Remember that word? Thirty years ago, we heard a lot about male chauvinism. Men were male chauvinist pigs. We had oppressed women since the dawn of history. We treated women as second-class citizens. Construction workers wolf-whistled at pretty women; bosses chased their secretaries at office parties. We talked in derogatory ways about women and treated them like objects instead of human beings.

Nowadays, of course, no one uses the word chauvinism much anymore. It’s an interesting word. The Compact Oxford English Dictionary defines it generally as “extreme or aggressive support for one’s own country or group.” The secondary definition reads, “a belief held by some men that men are superior to women.” Contending that the Oxford people had confused the general term with “male chauvinism,” I turned next to my Merriam-Webster Collegiate Dictionary. Here, the secondary definition seemed more in line with the origin of the word: “an attitude of superiority toward members of the opposite sex.”

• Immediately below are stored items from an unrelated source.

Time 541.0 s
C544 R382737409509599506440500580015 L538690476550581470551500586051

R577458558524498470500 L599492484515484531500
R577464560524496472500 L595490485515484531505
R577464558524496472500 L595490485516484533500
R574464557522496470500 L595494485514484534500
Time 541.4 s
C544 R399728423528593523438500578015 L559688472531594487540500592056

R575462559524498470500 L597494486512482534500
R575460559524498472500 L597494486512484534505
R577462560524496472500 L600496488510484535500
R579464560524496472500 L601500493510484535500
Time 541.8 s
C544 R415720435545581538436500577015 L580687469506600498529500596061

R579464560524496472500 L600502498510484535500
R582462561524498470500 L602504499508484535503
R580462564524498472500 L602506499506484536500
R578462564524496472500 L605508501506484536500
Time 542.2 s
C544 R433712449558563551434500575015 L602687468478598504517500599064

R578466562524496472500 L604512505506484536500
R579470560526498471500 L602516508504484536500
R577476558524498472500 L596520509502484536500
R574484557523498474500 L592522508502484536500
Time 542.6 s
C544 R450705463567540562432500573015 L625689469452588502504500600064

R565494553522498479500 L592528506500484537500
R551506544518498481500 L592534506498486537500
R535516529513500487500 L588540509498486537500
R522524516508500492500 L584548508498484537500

If we accept this definition as more credible, can we then make a case for female chauvinism? Are there female chauvinists? Does female chauvinism exist? Do women ever negatively consign men to a group, as in “All men are slobs” or “Men are so selfish”? Do women, who now comprise about 56 percent of our college population, ever brag about their superiority to men as men once did regarding women? Do we ever hear women talking about their husbands or lovers being dolts who can’t remember an anniversary or who shop late for Valentine’s Cards? Do we ever read novels in which most of the men are drunkards, sex molesters, cheaters in marriage, or fools at earning money?

We do if we read novels like Maeve Binchy’s Whitethorn Woods (Knopf, 2007). Set in Ireland, Whitethorn Woods tells the story of the town of Rossmore and St. Anne’s Well, an ancient shrine that has attracted a steady stream of pilgrims over the centuries. A new highway project has slated the Well for destruction, and Rossmore becomes torn between those citizens who want to keep this part of the town’s heritage and those who want the benefits the highway will bring. By telling the story through the town’s inhabitants, Binchy gives us a comprehensive and sometimes humorous look at the current Irish clash between tradition and change.

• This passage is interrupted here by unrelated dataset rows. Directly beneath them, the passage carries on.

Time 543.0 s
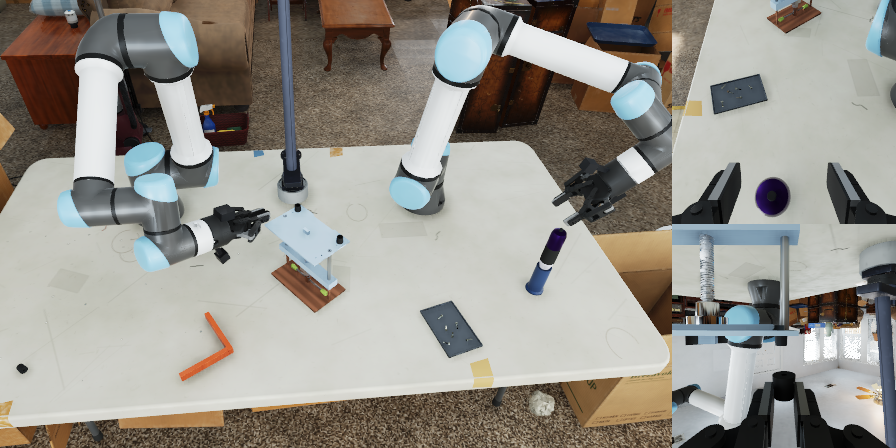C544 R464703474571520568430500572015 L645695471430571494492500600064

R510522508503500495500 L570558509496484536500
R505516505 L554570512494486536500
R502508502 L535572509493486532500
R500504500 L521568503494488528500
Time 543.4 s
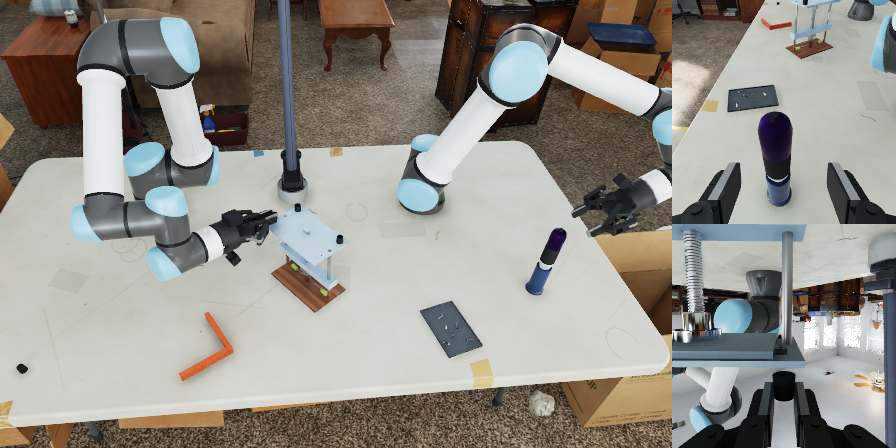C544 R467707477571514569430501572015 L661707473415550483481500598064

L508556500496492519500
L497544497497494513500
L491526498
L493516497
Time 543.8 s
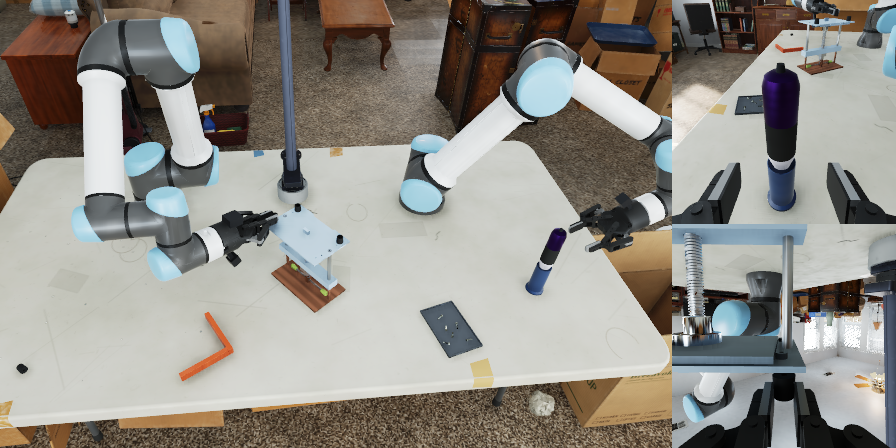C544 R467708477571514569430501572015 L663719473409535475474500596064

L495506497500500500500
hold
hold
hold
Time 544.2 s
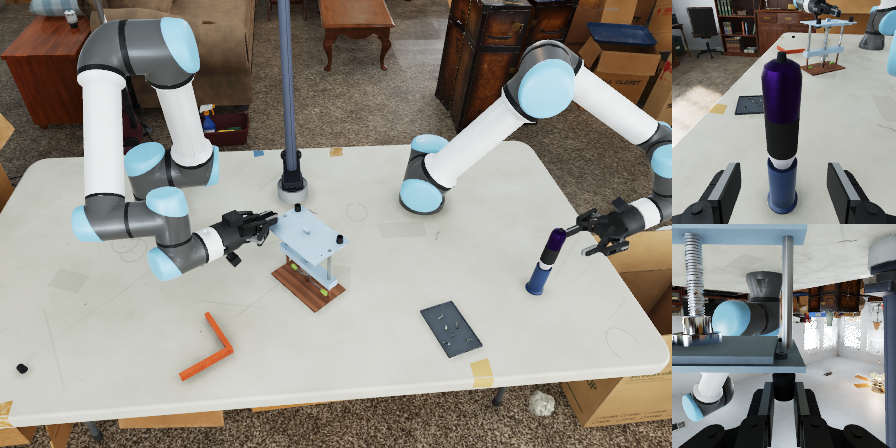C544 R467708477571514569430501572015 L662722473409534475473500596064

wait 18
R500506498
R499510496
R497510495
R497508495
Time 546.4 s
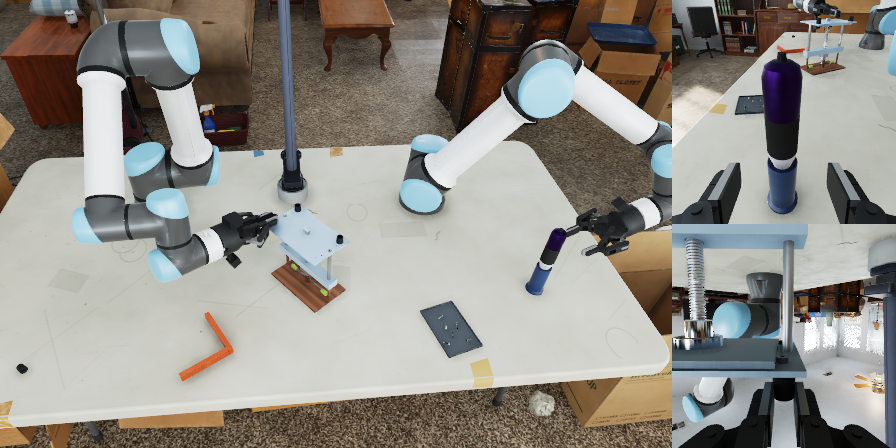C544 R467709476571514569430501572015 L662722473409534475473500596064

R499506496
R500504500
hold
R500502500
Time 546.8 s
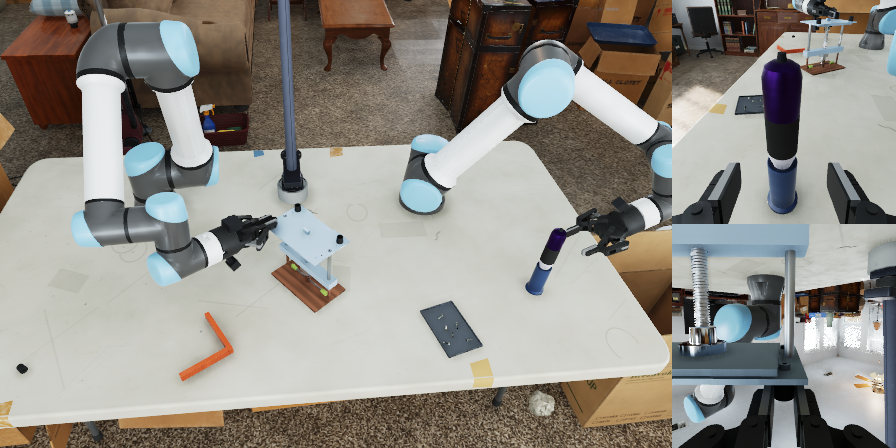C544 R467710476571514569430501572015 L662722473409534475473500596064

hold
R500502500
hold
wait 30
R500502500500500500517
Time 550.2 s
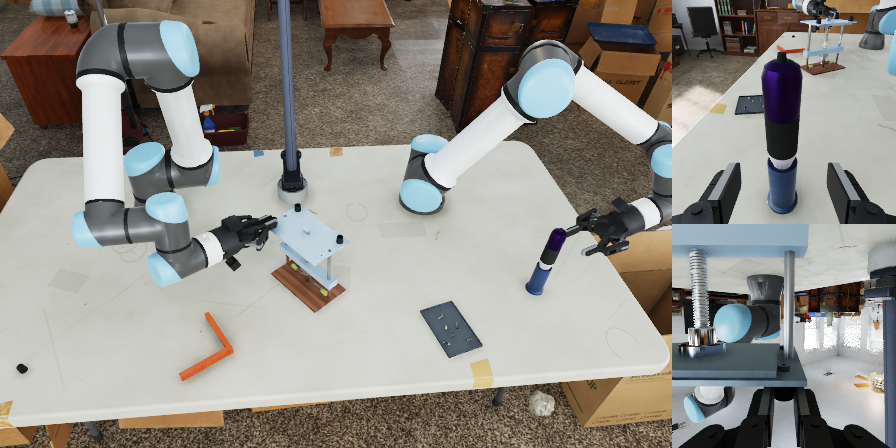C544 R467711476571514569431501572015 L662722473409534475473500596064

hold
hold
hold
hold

Though I am not a Maeve Binchy fan — long ago I did read Light A Penny Candle, but Binchy’s novels are definitely in the “chick-lit” genre. I began to notice about a third of the way into Whitethorn Woods that men were usually coming off second best to the women of the village. We meet Sharon, whose father is “a wino and a gambler.” We meet Maureen and Rivka, both of whom are deserted by early lovers and then enter into bad marriages. We meet a woman whose uncle molested her and several whose husbands seem barely to have the brains to pop open a bottle of Guinness. Binchy does give us some flawed women. There is, for instance, Becca, who has arranged to have her boyfriend’s new love murdered, and Becca’s mother Gabrielle, presented as equally stunted in her morals, but even in their accounts men are presented as weak. When Becca goes to prison, her boyfriend begins sleeping with Gabrielle.

And publishers wonder why so many men don’t read fiction these days.

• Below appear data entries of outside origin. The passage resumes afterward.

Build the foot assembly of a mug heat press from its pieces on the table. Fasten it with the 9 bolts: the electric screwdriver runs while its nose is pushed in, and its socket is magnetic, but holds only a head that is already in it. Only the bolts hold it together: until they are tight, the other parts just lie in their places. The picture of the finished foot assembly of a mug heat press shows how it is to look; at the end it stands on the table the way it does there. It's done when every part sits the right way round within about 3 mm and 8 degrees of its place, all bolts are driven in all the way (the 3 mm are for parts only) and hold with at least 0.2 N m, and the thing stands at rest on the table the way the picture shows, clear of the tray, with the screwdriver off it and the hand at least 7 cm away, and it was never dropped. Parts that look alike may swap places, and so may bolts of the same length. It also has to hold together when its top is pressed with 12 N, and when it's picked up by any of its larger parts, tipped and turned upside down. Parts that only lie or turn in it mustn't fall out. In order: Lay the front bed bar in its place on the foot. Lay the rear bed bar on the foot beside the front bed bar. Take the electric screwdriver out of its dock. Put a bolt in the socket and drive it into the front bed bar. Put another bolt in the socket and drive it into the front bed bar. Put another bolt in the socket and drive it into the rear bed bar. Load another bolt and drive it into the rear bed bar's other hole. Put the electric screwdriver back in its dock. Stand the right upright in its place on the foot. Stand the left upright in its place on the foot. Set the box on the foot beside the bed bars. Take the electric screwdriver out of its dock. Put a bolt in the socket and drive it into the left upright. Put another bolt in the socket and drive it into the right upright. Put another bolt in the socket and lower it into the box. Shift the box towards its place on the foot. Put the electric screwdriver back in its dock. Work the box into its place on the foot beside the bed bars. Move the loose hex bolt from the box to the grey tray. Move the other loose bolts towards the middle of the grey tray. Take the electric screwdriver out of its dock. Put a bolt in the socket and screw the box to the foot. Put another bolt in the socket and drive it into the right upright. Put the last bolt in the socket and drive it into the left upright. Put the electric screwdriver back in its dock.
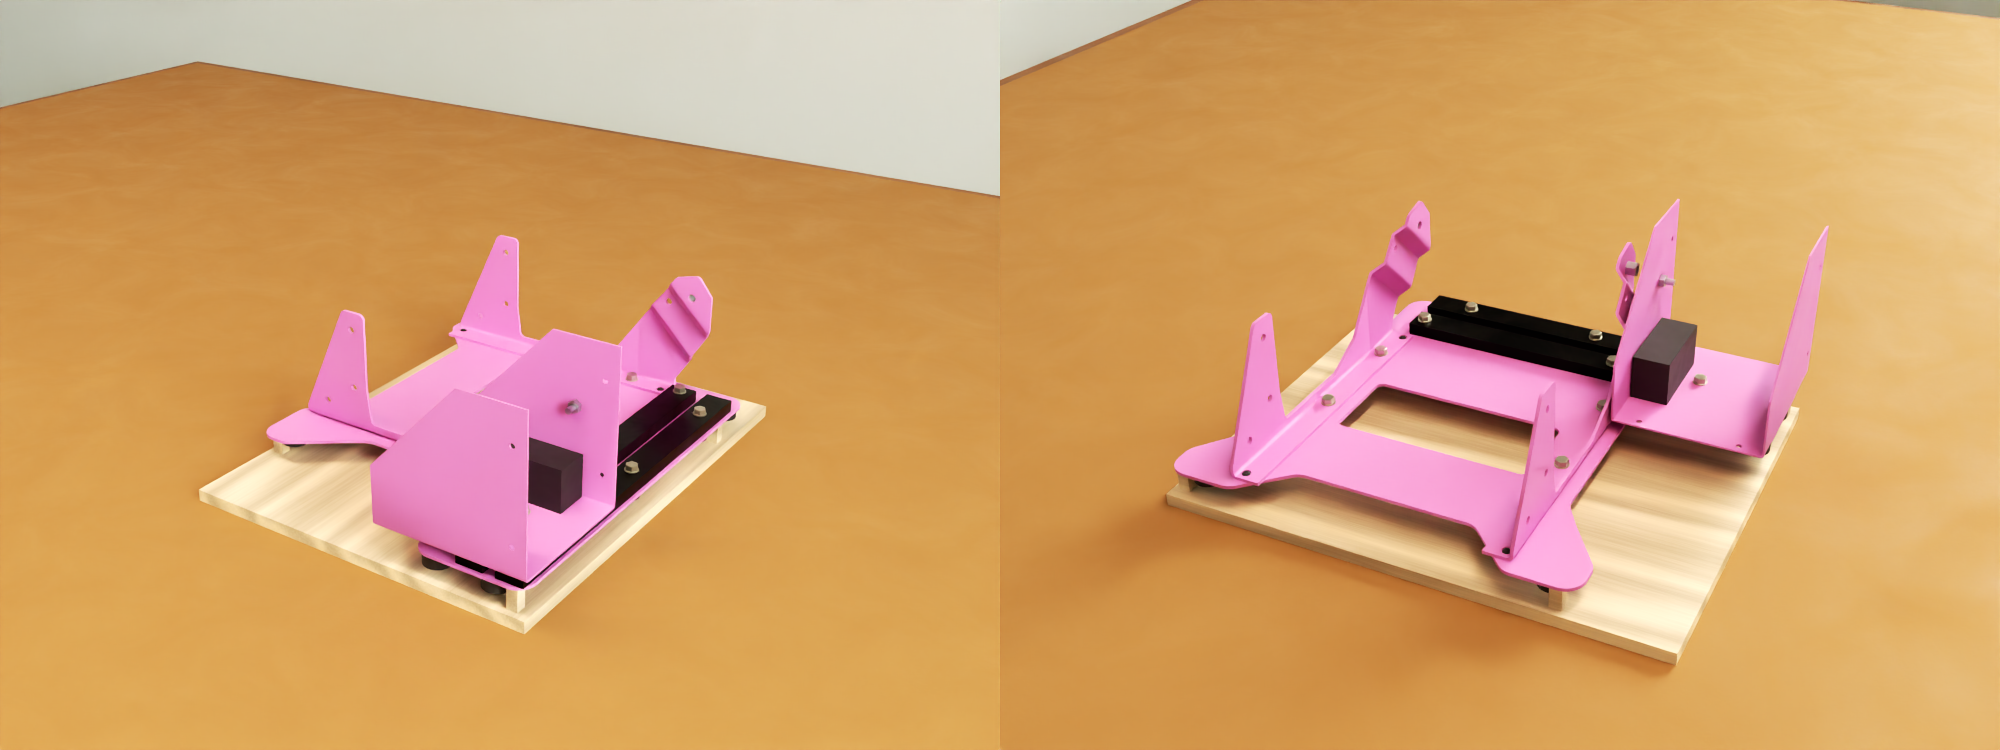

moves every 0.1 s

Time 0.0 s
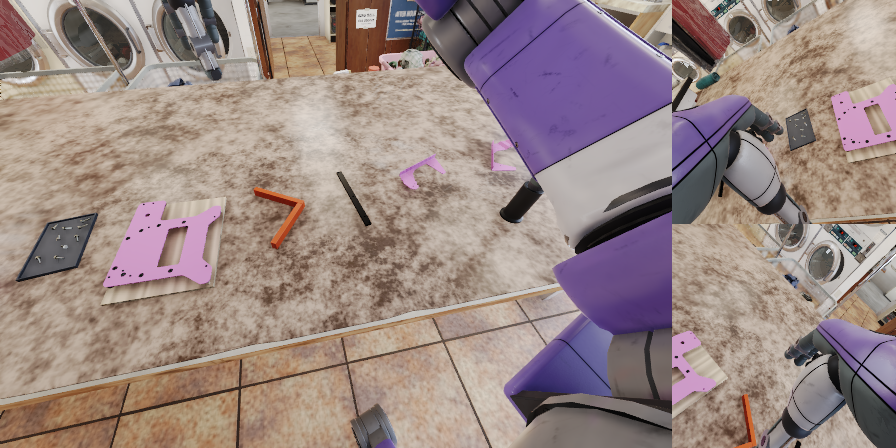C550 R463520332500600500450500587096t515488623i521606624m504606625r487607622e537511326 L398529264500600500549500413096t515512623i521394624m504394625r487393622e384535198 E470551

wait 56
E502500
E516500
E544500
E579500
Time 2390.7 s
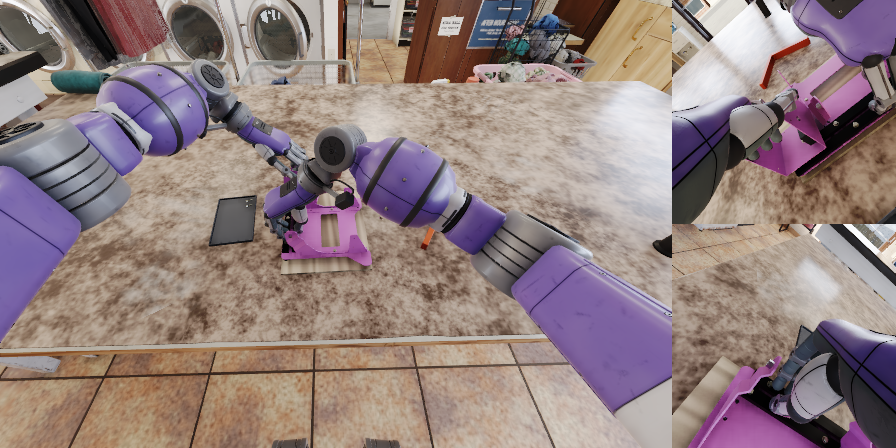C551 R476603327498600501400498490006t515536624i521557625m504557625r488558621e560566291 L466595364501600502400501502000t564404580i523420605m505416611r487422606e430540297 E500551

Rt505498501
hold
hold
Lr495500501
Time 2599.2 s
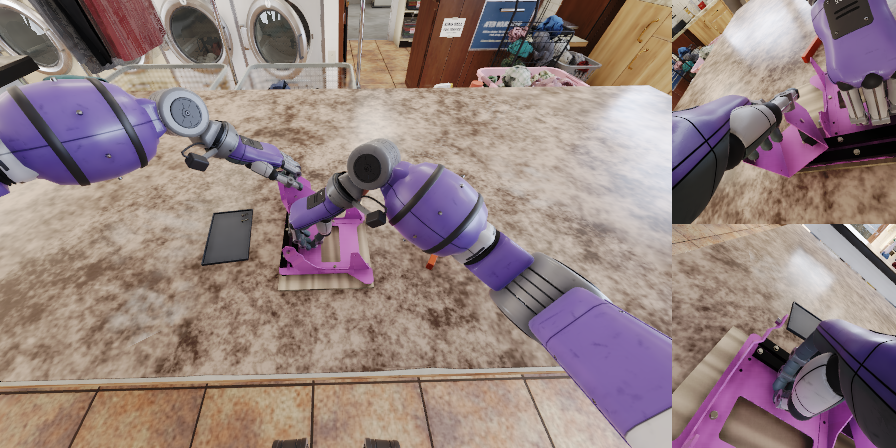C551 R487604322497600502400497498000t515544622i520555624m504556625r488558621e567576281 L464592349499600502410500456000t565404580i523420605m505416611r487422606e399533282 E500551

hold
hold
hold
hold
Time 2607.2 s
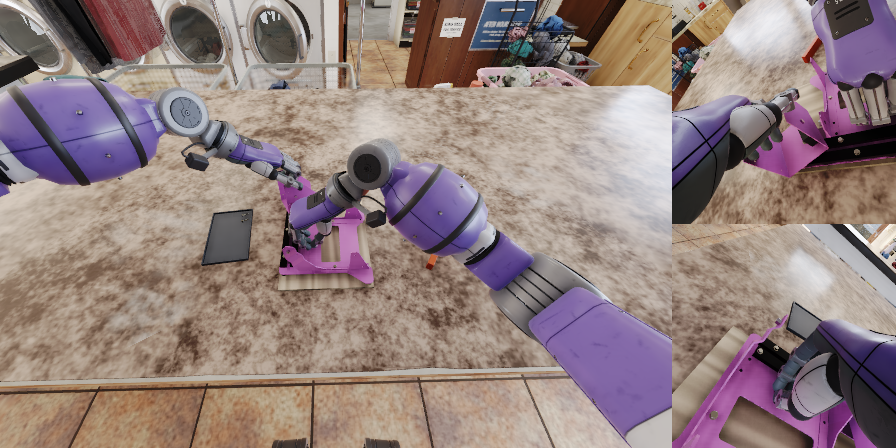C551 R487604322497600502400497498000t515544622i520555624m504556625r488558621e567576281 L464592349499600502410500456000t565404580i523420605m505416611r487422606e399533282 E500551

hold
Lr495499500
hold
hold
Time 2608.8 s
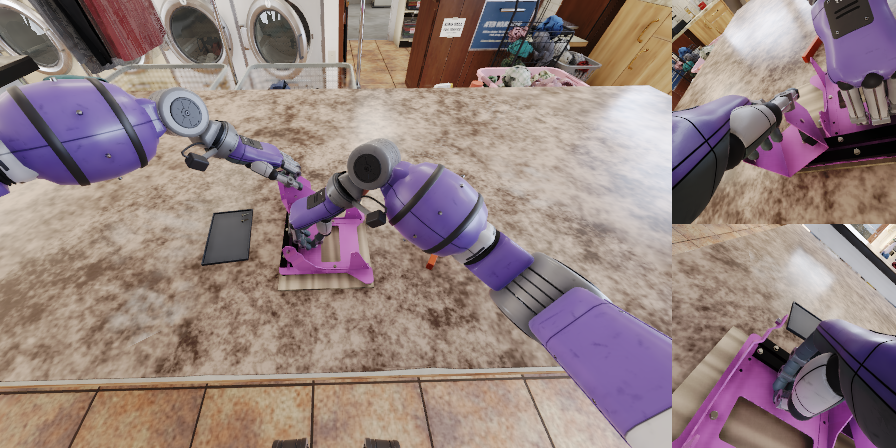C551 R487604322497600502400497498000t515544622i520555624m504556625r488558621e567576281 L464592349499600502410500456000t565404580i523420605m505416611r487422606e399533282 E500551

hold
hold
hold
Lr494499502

Many of the situations in this book — an older physician slyly driving a young colleague from the community, a woman who invites randomly chosen guests to a party — are both humorous and touching. Binchy writes with delightful insight about the problems of modern Ireland, and it is a man, a noble and good man, who finally solves the problem of the well. As I say, however, I was distracted from the story by the author’s comments about men. I wondered how a book would play out if it contained male characters who constantly referred to their girlfriends as sluts, who felt henpecked by their wives, whose mothers and wives were so anal about the furniture that they left it covered in the plastic wrappings?

Plato once said that only the dead have seen the end of war. If nothing else, Whitethorn Woods convinces its readers that this adage is true as well of the war between the sexes.